Paulatinamente y con mucha perseverancia, Opeka y Vigo han sido testigos del cambio en la gente, del paso de la miseria a la dignidad. Así lo describe el misionero argentino: “Los pobres descubren la responsabilidad, dejan de robar y buscan trabajo y sus niños van a la escuela. Las familias reencuentran la alegría de vivir y la ayuda mutua. Los padres y las madres descubren que el amor por sus hijos les da sentido a sus vidas”.
Opeka insiste en que Akamasoa no es un proyecto de cooperación al desarrollo sino un combate urgente contra la pobreza. “Aquí en Akamasoa se lucha sin intermediarios, estamos solos frente a la miseria y la extrema pobreza. Avanzamos juntos con altibajos y perdonándonos unos a otros por no estar a la altura de los desafíos que asumimos”.
Se inflama de irritación cuando piensa en los ambiciosos programas contra la pobreza de los organismos estatales e internacionales y en las buenas intenciones que se quedan solamente en palabras. “Hay que dejar de lado la hipocresía de nuestros brillantes discursos. Tenemos que conmovernos y actuar y asumir nuestras responsabilidades frente a tantos miles niños de la calle que hay en todas las grandes ciudades del mundo. Basta de teatro y más verdad y compromiso concreto”.

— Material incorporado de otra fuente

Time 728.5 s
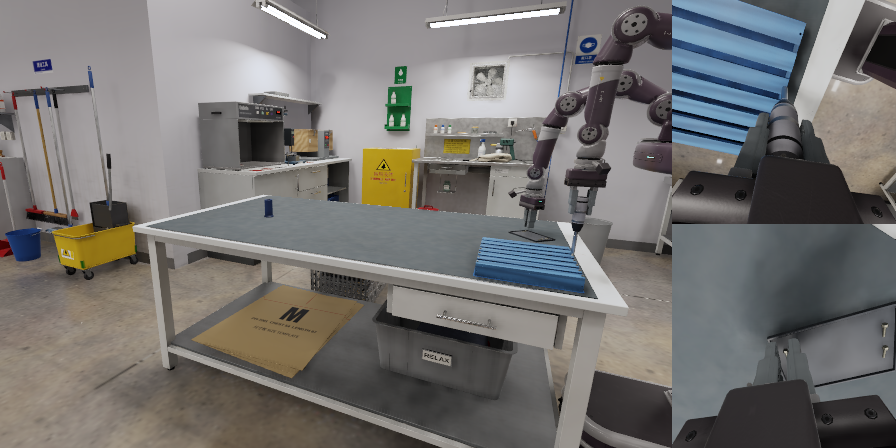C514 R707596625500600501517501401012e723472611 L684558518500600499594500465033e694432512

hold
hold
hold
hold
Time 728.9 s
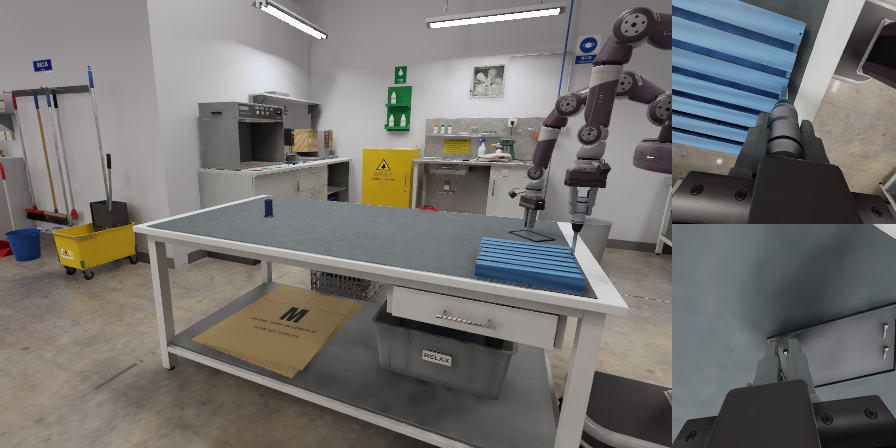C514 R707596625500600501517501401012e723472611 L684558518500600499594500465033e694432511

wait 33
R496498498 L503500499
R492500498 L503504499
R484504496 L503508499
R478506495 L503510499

La organización de la convivencia
Pero ¿cómo se organiza la vida en común en Akamasoa? Existen normas claras que rigen el trabajo y la convivencia, pero no han sido impuestas desde la mentalidad del mundo desarrollado sino a partir de las tradiciones y el modo de pensar de este pueblo. “Esto implicaba conocer su cultura, su mentalidad, su historia, sus tradiciones y sobre todo su lengua para poder comunicarse”, subraya el padre Opeka, que antes de comenzar una obra como la de Akamasoa, tuvo que empaparse de la cultura malgache durante 15 años en un lugar al sudeste de la isla.
“Hay que dejar de lado la hipocresía de los brillantes discursos; tenemos que actuar y asumir nuestras responsabilidades"
Para vivir en la ciudad hay que asumir las ‘dinas’, que son normas consensuadas por toda la comunidad, que establecen derechos y obligaciones y cuyo incumplimiento conlleva una pena. Por otra parte, la gestión económica y administrativa recae sobre un cuerpo de 780 empleados directos de Akamasoa que son coordinados por un equipo directivo en el que participa misionero argentino. Docentes, médicos, ingenieros y técnicos también participan en la supervisión de todas las actividades. “Hacen todos los días un gran trabajo en lo que es una verdadera pelea contra la pobreza más extrema”, subraya Vigo.
La mitad de las necesidades de la ciudad ya son finaciadas con recursos propios obtenidos a través de actividades de emprendimiento. La otra mitad procede de subvenciones estatales y donaciones de particulares.